Pharmacists' workload contributes to errors

April 24, 2007

Tucson, AZ -- High workloads for pharmacists increase the potential for medication errors, says a new study by University of Arizona College of Pharmacy researchers published in the May issue of the journal Medical Care.

The study was conducted by a team of researchers led by College of Pharmacy professor Daniel C. Malone, Ph.D., who is also a member of the Arizona Center for Education and Research on Therapeutics at the Critical Path Institute.

Researchers reviewed data submitted to insurance companies from 672 pharmacies in 18 metropolitan regions. The pharmacies filled an average of 18,000 prescriptions from January to March 2003, or 1,375 prescriptions per week. During that time, the average number of potentially harmful drug-drug interactions dispensed by each pharmacy was 32.1.

The pharmacies employed an average of 1.2 pharmacists for each hour the store was open, and each pharmacist filled an average of 14.1 prescriptions per hour. The risk of dispensing potentially harmful combinations of medications that could result in a drug interaction increased by 3 percent for each additional prescription filled per hour.

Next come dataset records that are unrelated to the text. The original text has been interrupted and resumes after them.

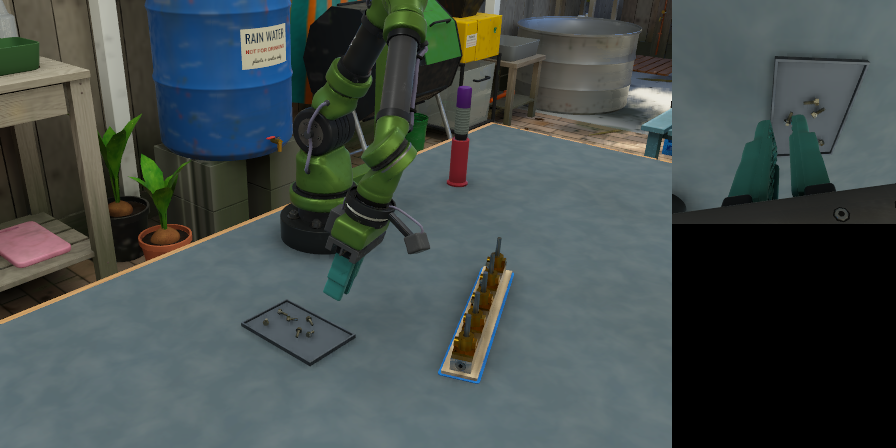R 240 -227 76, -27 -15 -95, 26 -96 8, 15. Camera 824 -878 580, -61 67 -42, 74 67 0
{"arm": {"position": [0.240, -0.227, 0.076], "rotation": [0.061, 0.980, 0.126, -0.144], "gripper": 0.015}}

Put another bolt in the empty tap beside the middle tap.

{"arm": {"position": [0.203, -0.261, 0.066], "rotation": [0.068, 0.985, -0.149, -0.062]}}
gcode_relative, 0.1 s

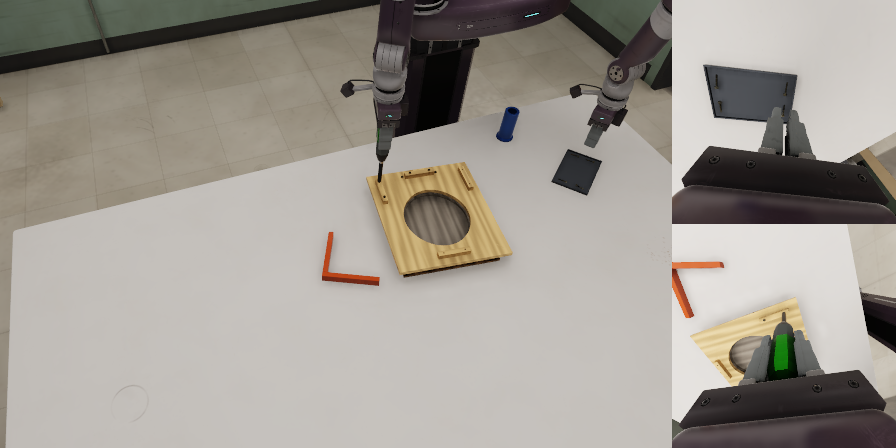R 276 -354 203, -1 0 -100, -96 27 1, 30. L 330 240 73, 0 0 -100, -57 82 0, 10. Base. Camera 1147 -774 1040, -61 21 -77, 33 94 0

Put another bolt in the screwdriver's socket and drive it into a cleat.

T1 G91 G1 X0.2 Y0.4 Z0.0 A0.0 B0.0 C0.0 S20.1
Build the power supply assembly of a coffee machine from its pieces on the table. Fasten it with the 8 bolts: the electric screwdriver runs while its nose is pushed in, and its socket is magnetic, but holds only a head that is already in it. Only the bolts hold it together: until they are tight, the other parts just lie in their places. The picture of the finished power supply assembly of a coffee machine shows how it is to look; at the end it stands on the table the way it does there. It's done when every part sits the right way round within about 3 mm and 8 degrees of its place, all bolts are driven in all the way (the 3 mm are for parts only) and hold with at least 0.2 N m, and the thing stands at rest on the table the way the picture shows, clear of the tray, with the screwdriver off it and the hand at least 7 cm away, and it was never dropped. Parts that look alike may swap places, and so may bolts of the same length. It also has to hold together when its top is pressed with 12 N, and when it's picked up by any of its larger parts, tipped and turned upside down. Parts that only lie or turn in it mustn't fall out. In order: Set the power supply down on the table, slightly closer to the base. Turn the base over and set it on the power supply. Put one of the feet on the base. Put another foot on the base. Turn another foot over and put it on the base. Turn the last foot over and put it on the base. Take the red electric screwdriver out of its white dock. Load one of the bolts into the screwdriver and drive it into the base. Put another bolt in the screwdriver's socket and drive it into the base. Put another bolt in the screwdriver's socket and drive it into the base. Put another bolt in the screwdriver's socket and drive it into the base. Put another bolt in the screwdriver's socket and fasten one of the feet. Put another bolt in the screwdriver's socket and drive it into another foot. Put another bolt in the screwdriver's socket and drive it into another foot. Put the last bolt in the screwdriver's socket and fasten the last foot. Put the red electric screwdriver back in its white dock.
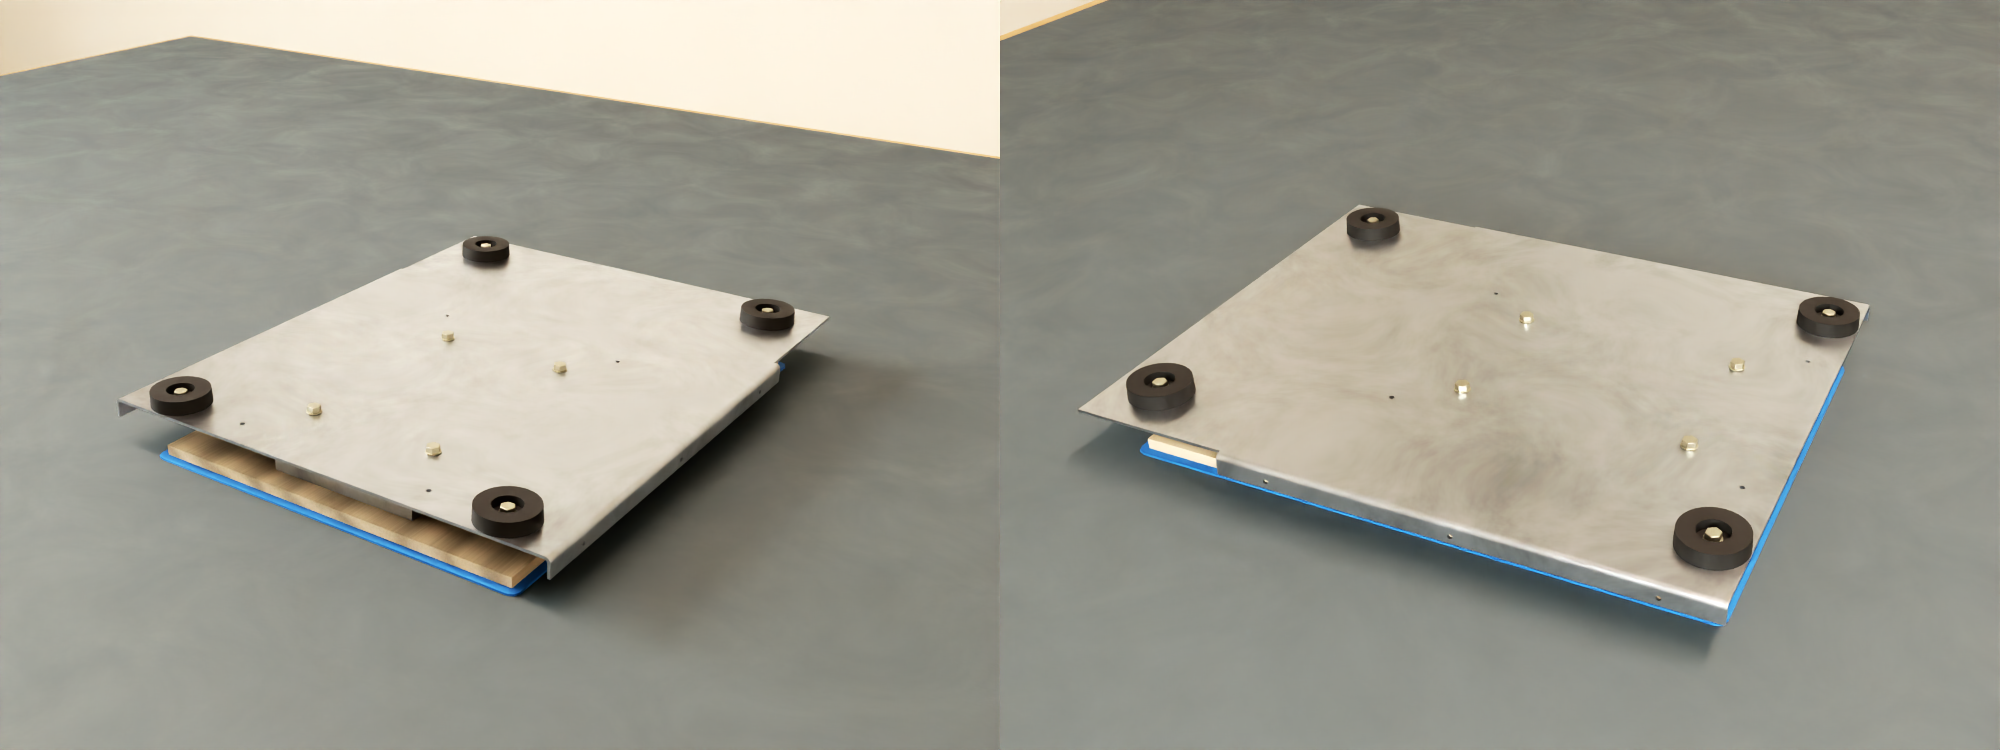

The study also found that computerized interaction alerts and telephone, Internet, and fax systems--which are intended to decrease pharmacist workload and increase the efficiency of prescription receipt and filling--also were associated with an increase in the number of prescriptions dispensed for medications that could interact.

"It appears that prescription volume is exceeding capacity and that automation and other pharmacy staffing may not sufficiently compensate for the increased pharmacist workload," Malone says. "Additional research is needed to confirm and clarify this study, but our findings are consistent with other reports concerning workload and medication errors. We need to take a closer look at what we can do better in community pharmacies to reduce potentially dangerous interactions between dispensed medicines."
-end-
The study was supported by a grant from the Agency for Healthcare Research and Quality's Centers for Research and Education on Therapeutics (CERTs) program. The mission of the CERTs program is to conduct research and provide education that advances the optimal use of drugs, medical devices, and biological products. The Arizona Center for Education and Research on Therapeutics at The Critical Path Institute is one of 11 national CERTs.